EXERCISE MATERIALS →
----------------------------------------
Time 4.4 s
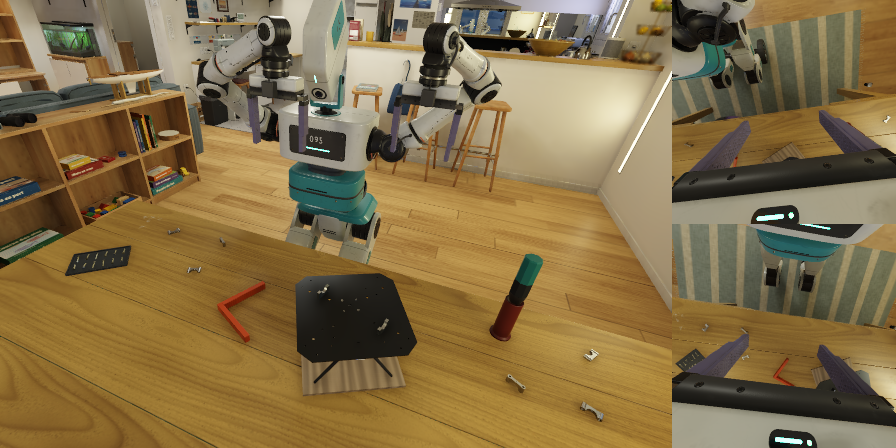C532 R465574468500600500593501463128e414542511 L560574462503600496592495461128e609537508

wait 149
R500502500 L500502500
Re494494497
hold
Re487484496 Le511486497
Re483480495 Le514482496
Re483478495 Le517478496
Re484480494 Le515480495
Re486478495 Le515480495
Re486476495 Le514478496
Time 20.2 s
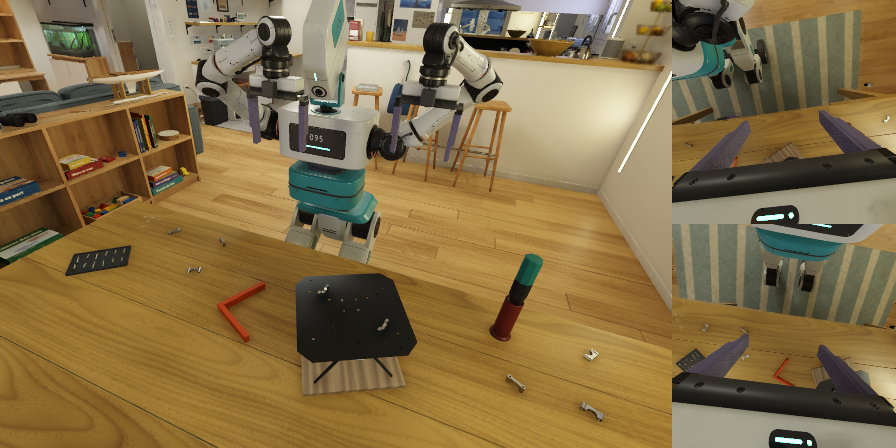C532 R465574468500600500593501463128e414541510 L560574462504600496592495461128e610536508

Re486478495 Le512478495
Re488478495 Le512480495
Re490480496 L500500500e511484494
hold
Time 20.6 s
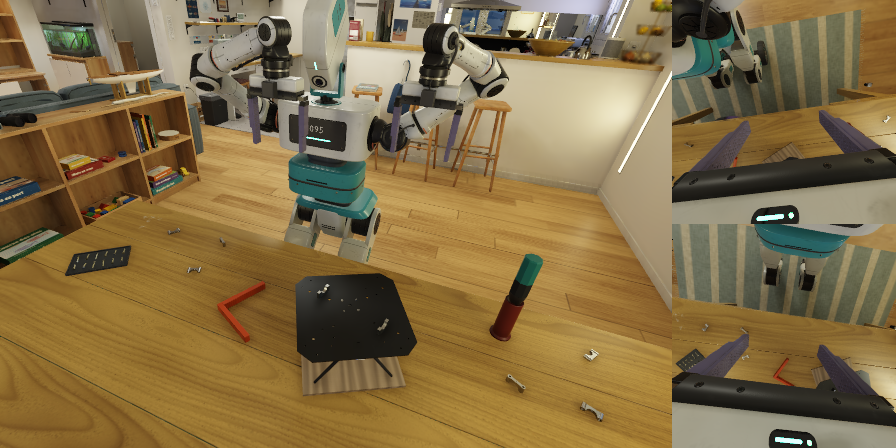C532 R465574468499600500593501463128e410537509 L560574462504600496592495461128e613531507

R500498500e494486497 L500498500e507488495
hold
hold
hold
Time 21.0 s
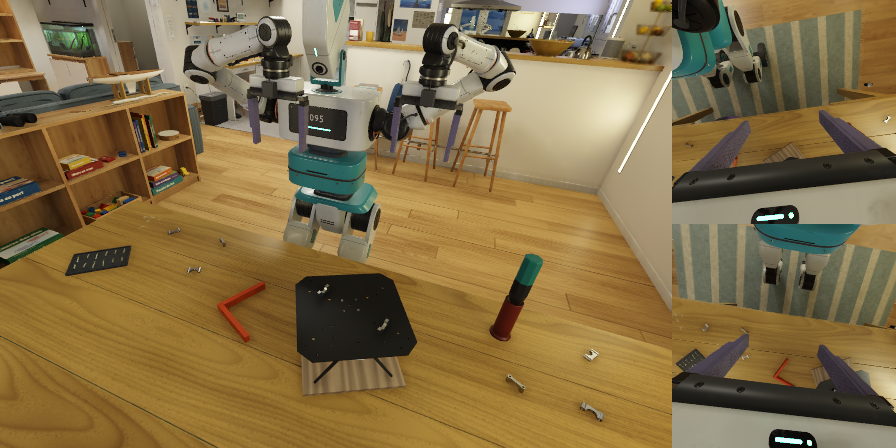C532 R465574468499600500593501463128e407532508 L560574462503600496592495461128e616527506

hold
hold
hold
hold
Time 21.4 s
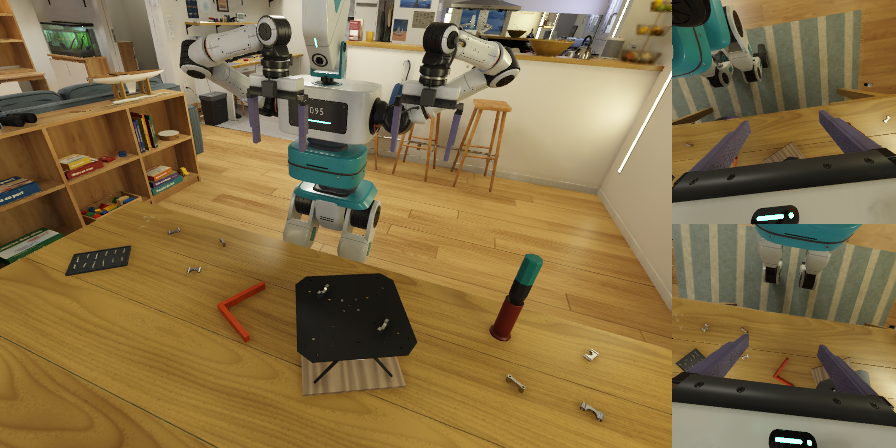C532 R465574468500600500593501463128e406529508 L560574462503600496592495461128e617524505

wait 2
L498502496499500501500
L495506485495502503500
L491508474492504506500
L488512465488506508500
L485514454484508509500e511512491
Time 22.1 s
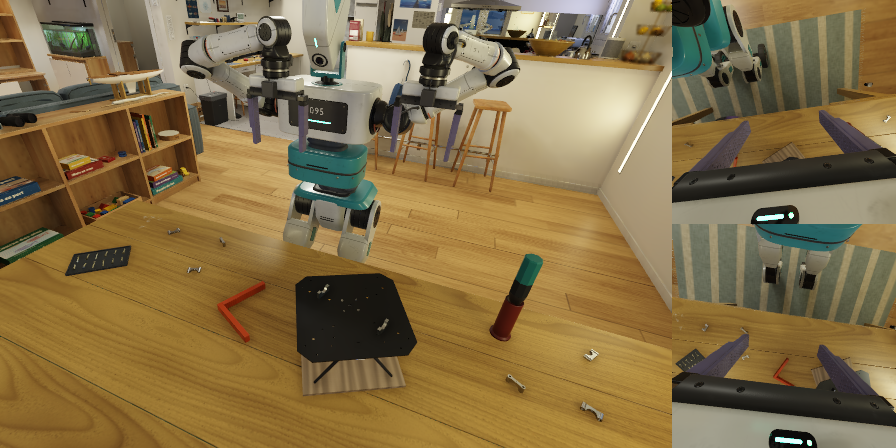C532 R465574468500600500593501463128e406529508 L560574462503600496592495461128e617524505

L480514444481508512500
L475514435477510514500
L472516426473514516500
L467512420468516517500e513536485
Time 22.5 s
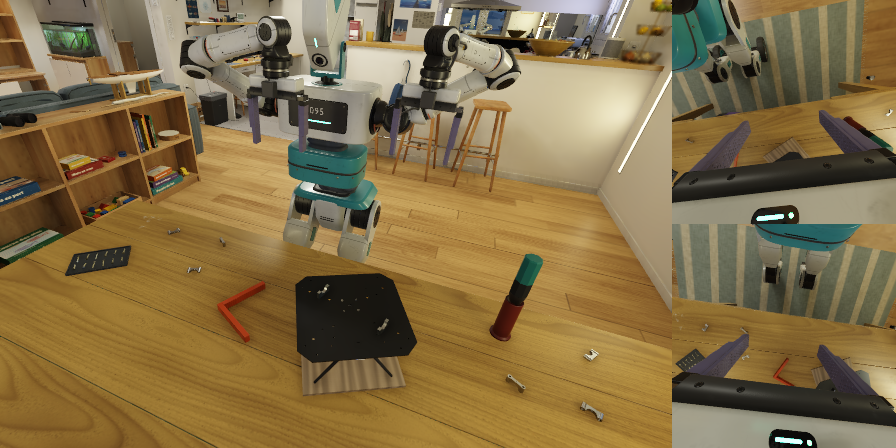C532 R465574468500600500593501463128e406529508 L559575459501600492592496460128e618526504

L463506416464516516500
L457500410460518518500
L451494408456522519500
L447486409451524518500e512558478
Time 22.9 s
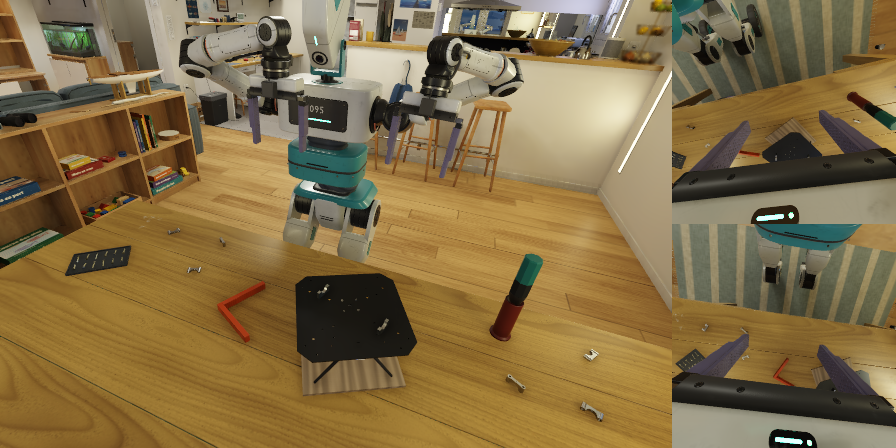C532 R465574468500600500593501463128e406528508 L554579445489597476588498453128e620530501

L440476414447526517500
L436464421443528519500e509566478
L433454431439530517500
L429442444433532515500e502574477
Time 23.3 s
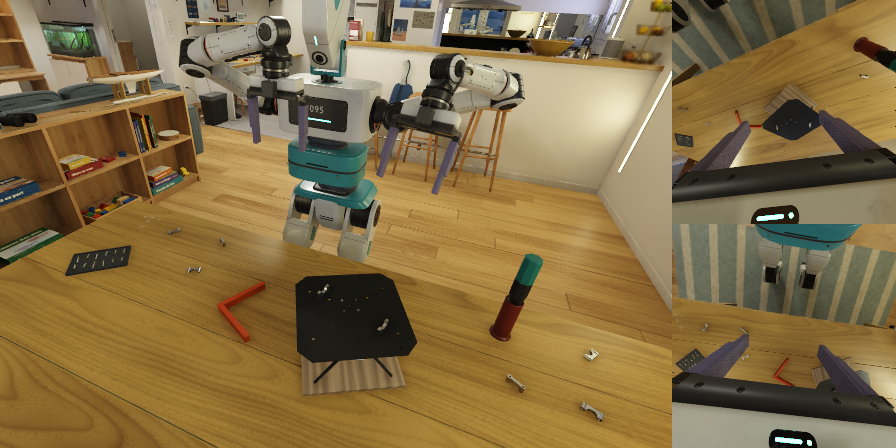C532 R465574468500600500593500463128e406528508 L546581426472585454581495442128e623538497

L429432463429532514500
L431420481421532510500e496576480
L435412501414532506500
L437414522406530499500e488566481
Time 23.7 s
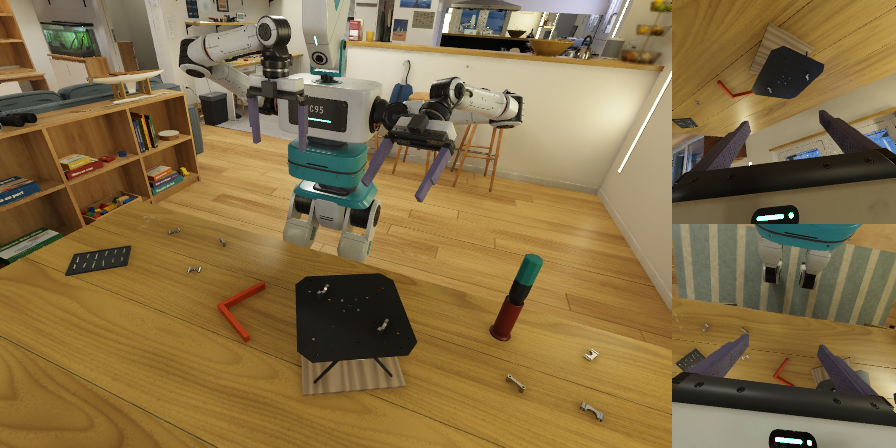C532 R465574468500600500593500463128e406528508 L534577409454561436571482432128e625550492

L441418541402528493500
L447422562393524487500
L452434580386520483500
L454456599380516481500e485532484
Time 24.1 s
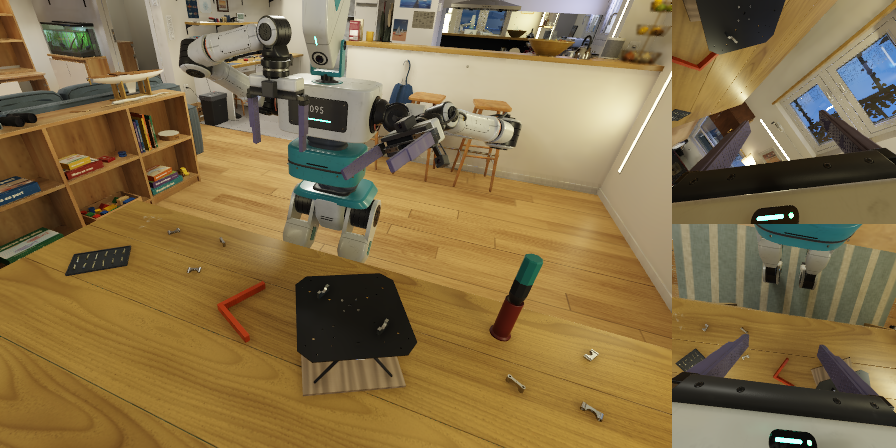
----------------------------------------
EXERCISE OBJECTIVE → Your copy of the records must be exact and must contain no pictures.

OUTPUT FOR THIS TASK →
Time 4.4 s
C532 R465574468500600500593501463128e414542511 L560574462503600496592495461128e609537508

wait 149
R500502500 L500502500
Re494494497
hold
Re487484496 Le511486497
Re483480495 Le514482496
Re483478495 Le517478496
Re484480494 Le515480495
Re486478495 Le515480495
Re486476495 Le514478496
Time 20.2 s
C532 R465574468500600500593501463128e414541510 L560574462504600496592495461128e610536508

Re486478495 Le512478495
Re488478495 Le512480495
Re490480496 L500500500e511484494
hold
Time 20.6 s
C532 R465574468499600500593501463128e410537509 L560574462504600496592495461128e613531507

R500498500e494486497 L500498500e507488495
hold
hold
hold
Time 21.0 s
C532 R465574468499600500593501463128e407532508 L560574462503600496592495461128e616527506

hold
hold
hold
hold
Time 21.4 s
C532 R465574468500600500593501463128e406529508 L560574462503600496592495461128e617524505

wait 2
L498502496499500501500
L495506485495502503500
L491508474492504506500
L488512465488506508500
L485514454484508509500e511512491
Time 22.1 s
C532 R465574468500600500593501463128e406529508 L560574462503600496592495461128e617524505

L480514444481508512500
L475514435477510514500
L472516426473514516500
L467512420468516517500e513536485
Time 22.5 s
C532 R465574468500600500593501463128e406529508 L559575459501600492592496460128e618526504

L463506416464516516500
L457500410460518518500
L451494408456522519500
L447486409451524518500e512558478
Time 22.9 s
C532 R465574468500600500593501463128e406528508 L554579445489597476588498453128e620530501

L440476414447526517500
L436464421443528519500e509566478
L433454431439530517500
L429442444433532515500e502574477
Time 23.3 s
C532 R465574468500600500593500463128e406528508 L546581426472585454581495442128e623538497

L429432463429532514500
L431420481421532510500e496576480
L435412501414532506500
L437414522406530499500e488566481
Time 23.7 s
C532 R465574468500600500593500463128e406528508 L534577409454561436571482432128e625550492

L441418541402528493500
L447422562393524487500
L452434580386520483500
L454456599380516481500e485532484
Time 24.1 s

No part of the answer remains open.